What is the CyberKnife System?

The CyberKnife System is a non-invasive treatment for cancerous and non-cancerous tumors and other conditions where radiation therapy is indicated. It is used to treat conditions throughout the body, including the prostate, lung, brain, spine, head and neck, liver, pancreas and kidney, and can be an alternative to surgery or for patients who have inoperable or surgically complex tumors. CyberKnife treatments are typically performed in 1 to 5 sessions. The CyberKnife System has more than two decades of clinical proof and has helped thousands of cancer patients.
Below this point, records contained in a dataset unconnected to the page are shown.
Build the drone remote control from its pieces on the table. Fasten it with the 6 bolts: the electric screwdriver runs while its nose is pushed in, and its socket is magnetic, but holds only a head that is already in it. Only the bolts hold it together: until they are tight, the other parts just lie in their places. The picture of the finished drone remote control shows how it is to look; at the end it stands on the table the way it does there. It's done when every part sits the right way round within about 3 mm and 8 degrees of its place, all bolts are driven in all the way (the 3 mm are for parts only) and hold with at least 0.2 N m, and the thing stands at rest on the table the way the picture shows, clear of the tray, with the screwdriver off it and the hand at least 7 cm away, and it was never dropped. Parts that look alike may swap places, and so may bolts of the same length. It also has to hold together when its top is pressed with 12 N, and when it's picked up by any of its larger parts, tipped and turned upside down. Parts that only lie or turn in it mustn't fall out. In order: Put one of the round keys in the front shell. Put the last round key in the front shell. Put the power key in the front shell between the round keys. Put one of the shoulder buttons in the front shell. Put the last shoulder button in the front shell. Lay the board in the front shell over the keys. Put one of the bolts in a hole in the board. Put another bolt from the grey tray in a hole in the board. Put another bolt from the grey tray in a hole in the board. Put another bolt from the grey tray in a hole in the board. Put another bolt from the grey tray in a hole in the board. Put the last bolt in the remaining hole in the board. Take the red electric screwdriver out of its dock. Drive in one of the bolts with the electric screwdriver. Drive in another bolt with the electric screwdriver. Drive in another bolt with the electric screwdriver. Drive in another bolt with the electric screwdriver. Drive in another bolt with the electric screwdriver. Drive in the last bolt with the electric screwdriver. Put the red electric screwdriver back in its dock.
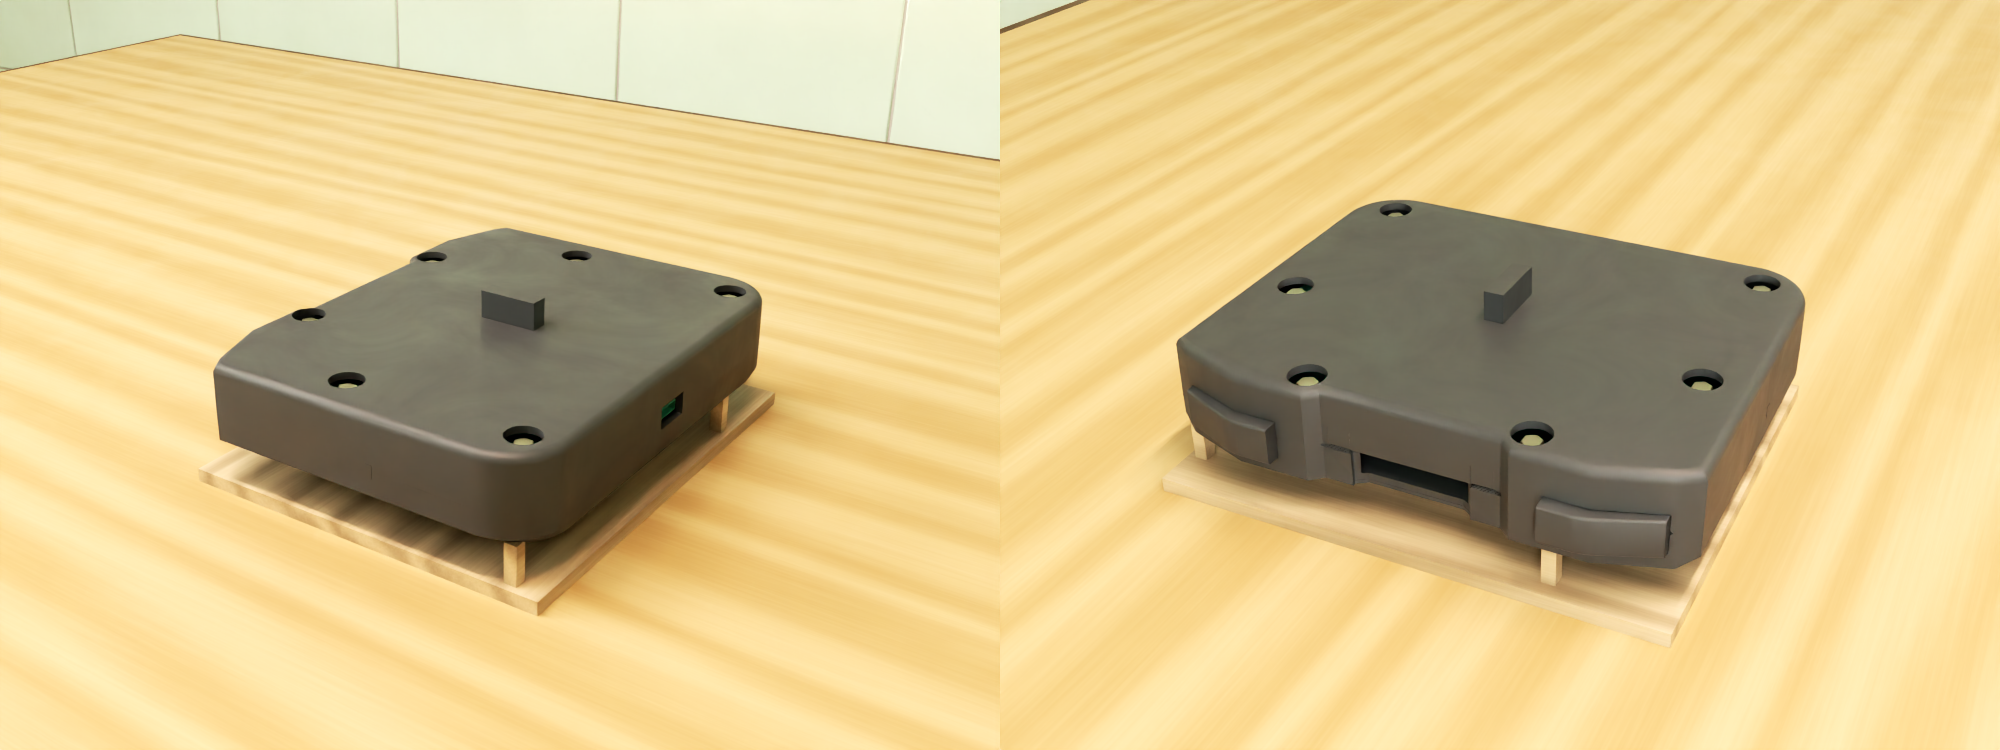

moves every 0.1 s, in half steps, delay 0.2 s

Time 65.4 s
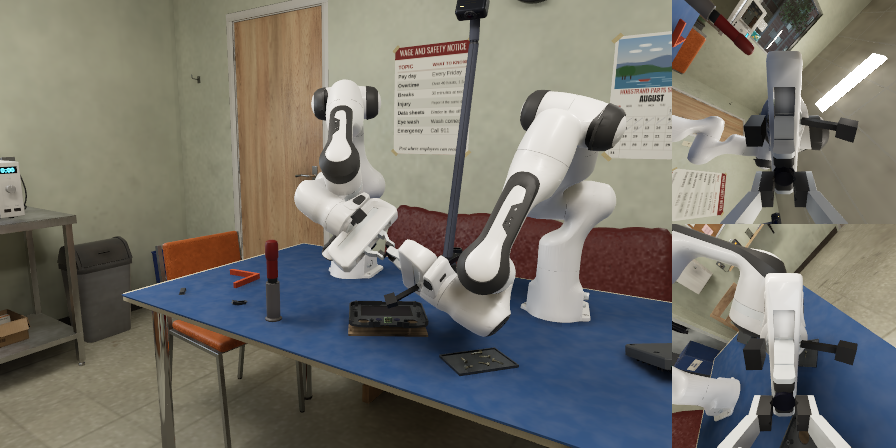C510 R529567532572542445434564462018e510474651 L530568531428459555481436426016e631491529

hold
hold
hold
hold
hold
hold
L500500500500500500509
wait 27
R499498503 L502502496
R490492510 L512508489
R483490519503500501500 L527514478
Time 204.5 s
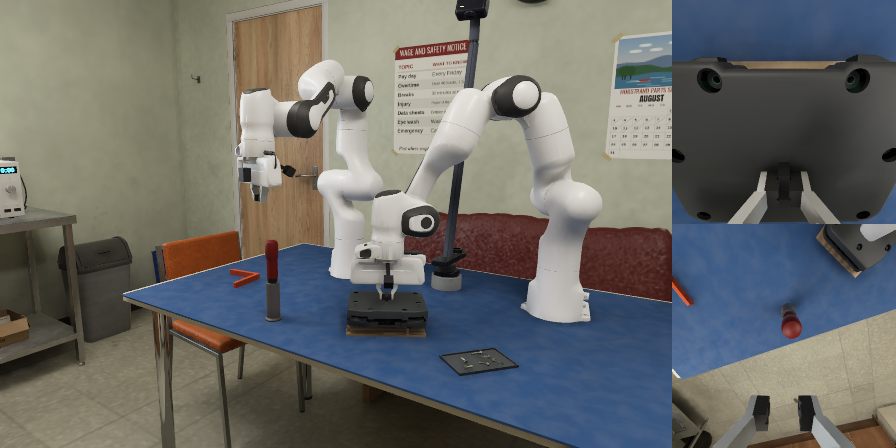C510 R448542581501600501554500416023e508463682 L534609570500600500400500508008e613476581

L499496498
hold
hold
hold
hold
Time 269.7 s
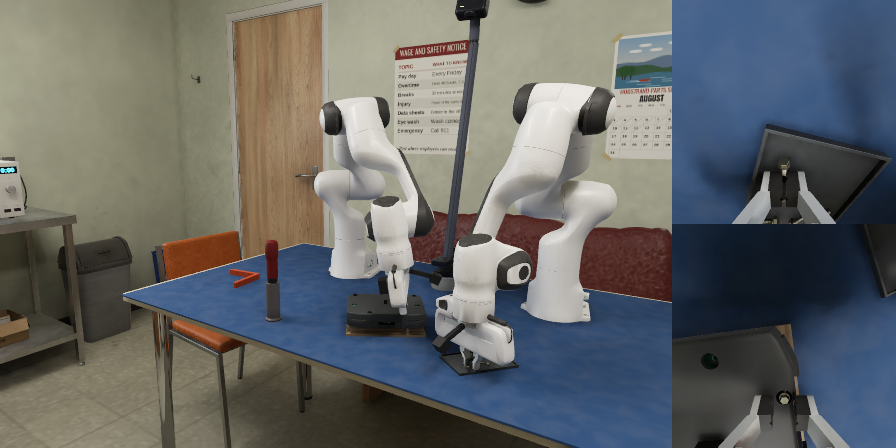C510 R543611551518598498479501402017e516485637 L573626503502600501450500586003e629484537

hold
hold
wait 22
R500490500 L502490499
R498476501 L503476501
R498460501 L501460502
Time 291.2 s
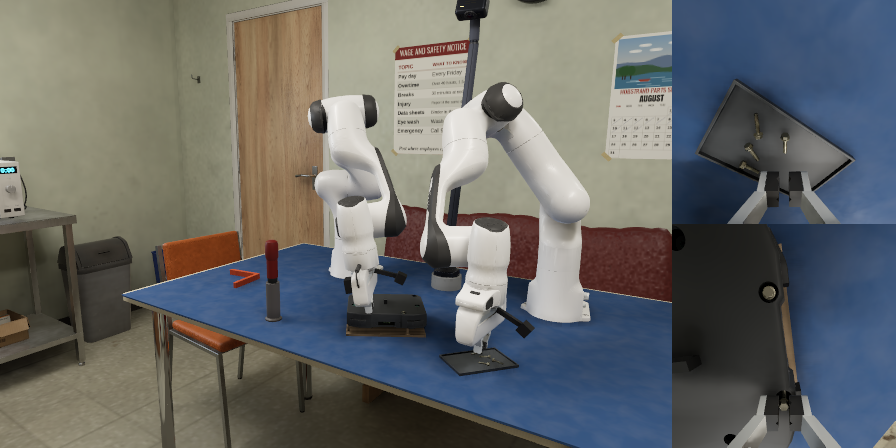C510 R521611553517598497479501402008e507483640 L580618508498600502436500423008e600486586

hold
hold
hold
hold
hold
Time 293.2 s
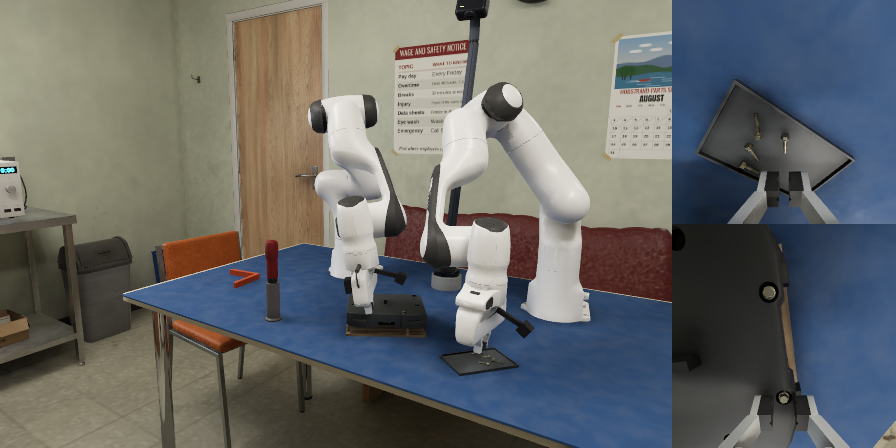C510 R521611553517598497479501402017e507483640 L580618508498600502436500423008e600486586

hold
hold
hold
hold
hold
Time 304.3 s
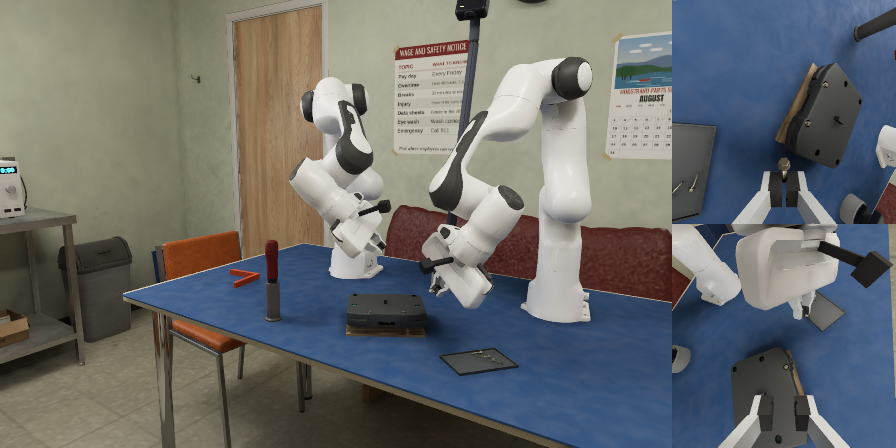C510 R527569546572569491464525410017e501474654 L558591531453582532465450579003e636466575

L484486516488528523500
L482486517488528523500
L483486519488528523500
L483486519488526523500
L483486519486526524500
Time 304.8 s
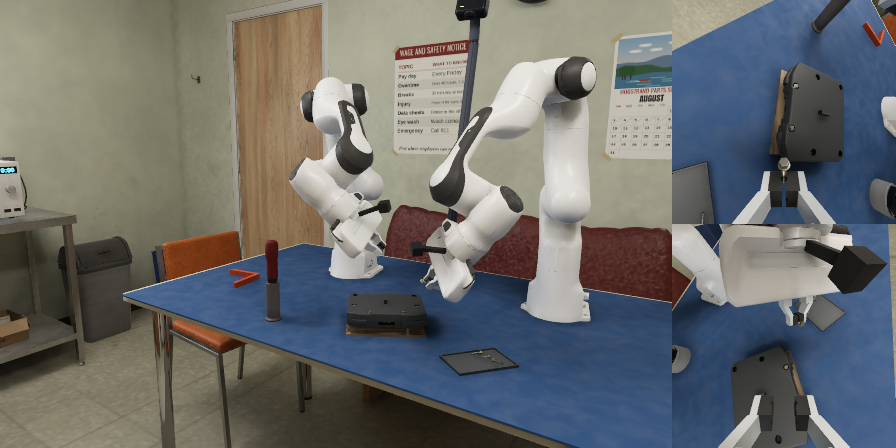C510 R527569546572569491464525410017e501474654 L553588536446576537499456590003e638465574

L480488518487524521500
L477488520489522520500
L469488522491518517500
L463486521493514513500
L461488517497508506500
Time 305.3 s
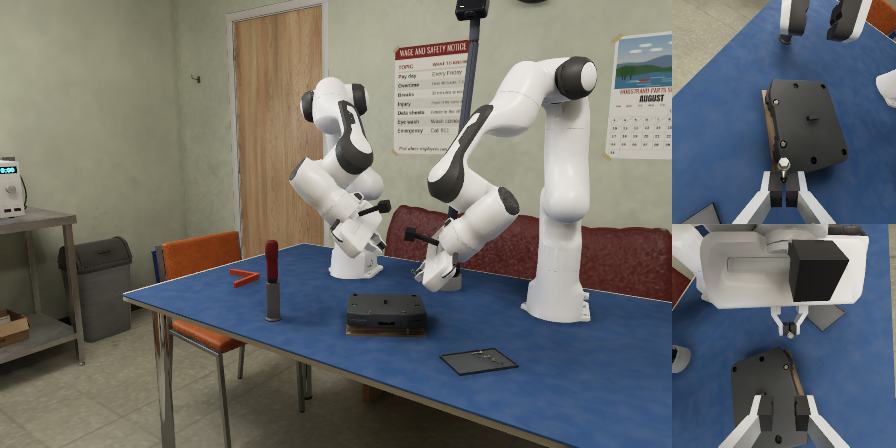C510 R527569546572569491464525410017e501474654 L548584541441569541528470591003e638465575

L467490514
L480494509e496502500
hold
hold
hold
True robotic delivery precision

The CyberKnife System is the only radiation delivery system that features a linear accelerator (linac) directly mounted on a robot to deliver the high-energy x-rays or photons used in radiation therapy. The robot moves and bends around the patient, to deliver radiation doses from potentially thousands of unique beam angles, significantly expanding the possible positions to concentrate radiation to the tumor while minimizing dose to surrounding healthy tissue. This robotic delivery and real-time image guidance have set the standard for delivery precision and enable stereotactic radiosurgery (SRS) and stereotactic body radiation therapy (SBRT) treatments for the full range of tumor types.

Treatment types

The CyberKnife System was designed to deliver external-beam radiation therapy:

Stereotactic Radiosurgery (SRS)

Stereotactic Body Radiation Therapy (SBRT)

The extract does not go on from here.